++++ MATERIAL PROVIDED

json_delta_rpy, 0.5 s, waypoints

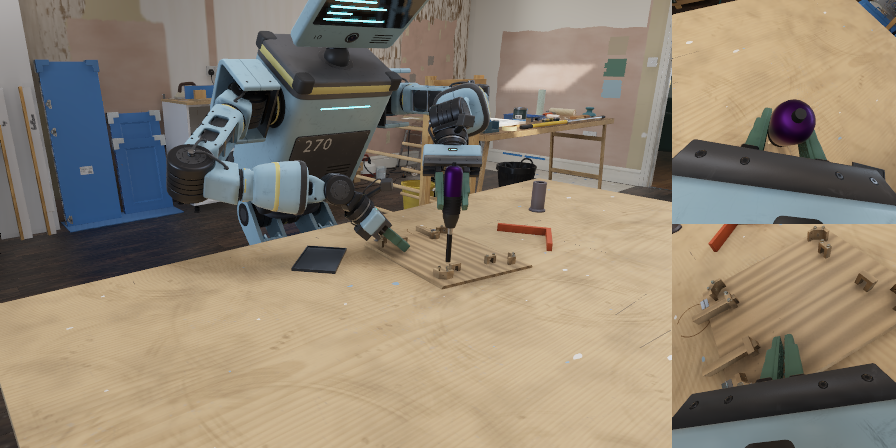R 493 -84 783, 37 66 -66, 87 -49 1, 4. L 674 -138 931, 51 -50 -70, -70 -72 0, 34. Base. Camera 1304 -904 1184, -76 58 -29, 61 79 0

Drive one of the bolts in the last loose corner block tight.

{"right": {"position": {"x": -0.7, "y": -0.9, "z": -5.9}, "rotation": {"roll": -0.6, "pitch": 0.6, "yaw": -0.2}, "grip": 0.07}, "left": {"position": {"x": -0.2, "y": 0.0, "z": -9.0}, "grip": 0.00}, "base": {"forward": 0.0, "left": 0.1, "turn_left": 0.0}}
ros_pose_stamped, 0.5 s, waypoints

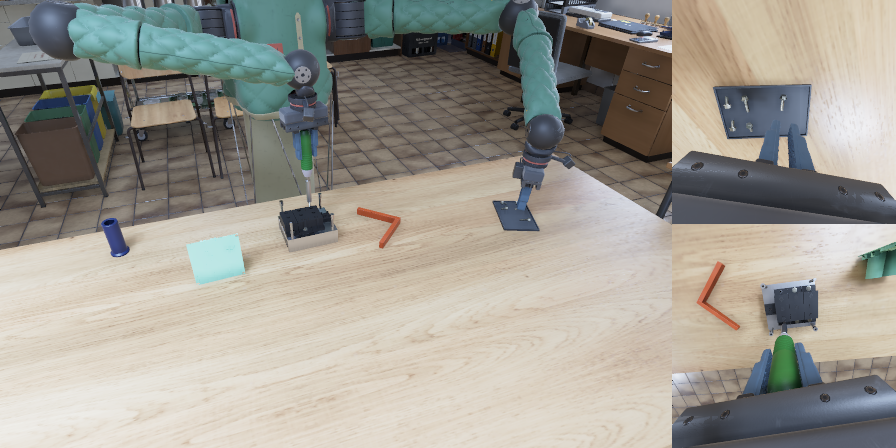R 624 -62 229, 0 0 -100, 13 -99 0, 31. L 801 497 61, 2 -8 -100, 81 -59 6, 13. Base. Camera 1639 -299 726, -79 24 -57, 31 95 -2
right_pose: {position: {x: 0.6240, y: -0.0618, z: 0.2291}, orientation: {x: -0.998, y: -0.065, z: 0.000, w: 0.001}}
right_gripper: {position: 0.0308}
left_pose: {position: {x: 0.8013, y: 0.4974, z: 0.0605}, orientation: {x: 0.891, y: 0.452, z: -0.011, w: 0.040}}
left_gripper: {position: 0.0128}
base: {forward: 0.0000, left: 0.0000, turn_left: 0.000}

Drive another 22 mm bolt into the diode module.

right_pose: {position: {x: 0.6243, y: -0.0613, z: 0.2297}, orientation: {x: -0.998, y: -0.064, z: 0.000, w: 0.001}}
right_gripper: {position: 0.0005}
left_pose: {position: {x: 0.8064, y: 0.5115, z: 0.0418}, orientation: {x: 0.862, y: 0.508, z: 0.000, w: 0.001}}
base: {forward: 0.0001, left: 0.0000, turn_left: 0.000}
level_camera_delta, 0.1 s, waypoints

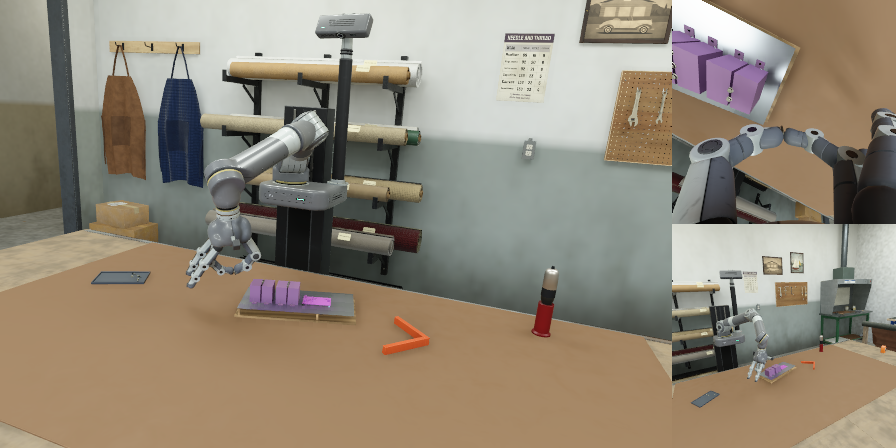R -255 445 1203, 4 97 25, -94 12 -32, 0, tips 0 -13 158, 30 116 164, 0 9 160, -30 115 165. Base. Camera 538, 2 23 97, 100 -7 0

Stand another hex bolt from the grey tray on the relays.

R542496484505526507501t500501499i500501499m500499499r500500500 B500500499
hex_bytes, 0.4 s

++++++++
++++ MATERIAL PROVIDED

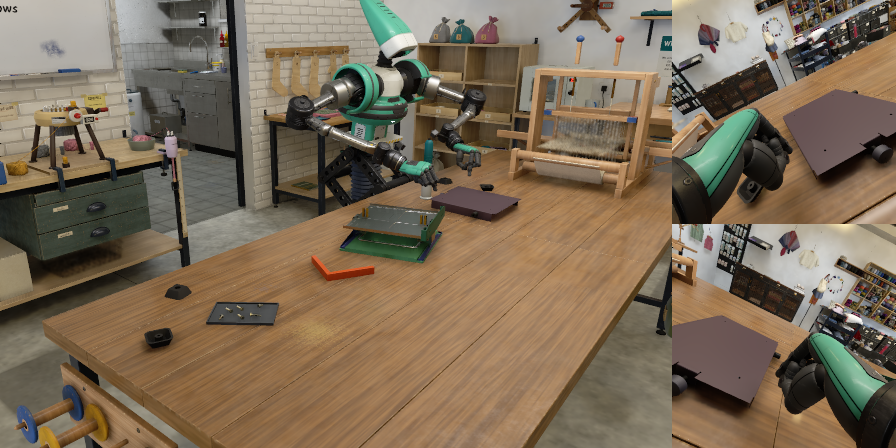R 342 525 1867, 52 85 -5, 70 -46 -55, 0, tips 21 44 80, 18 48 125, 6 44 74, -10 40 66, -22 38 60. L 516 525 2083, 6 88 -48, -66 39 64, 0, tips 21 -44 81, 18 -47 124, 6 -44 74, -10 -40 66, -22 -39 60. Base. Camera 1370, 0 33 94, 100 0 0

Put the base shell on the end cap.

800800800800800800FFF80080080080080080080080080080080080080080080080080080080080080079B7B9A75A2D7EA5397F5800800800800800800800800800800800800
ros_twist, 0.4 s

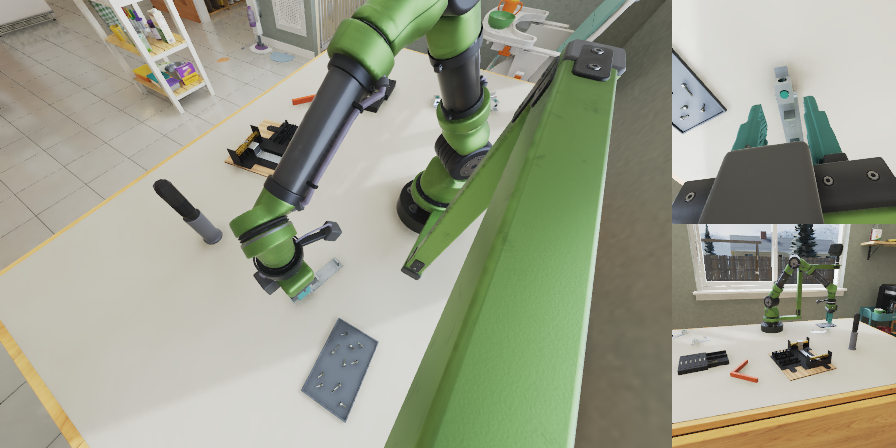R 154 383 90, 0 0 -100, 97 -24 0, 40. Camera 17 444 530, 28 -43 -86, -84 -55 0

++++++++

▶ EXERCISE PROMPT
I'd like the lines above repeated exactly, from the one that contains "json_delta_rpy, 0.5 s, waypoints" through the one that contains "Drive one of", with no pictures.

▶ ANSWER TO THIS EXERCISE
json_delta_rpy, 0.5 s, waypoints

R 493 -84 783, 37 66 -66, 87 -49 1, 4. L 674 -138 931, 51 -50 -70, -70 -72 0, 34. Base. Camera 1304 -904 1184, -76 58 -29, 61 79 0

Drive one of the bolts in the last loose corner block tight.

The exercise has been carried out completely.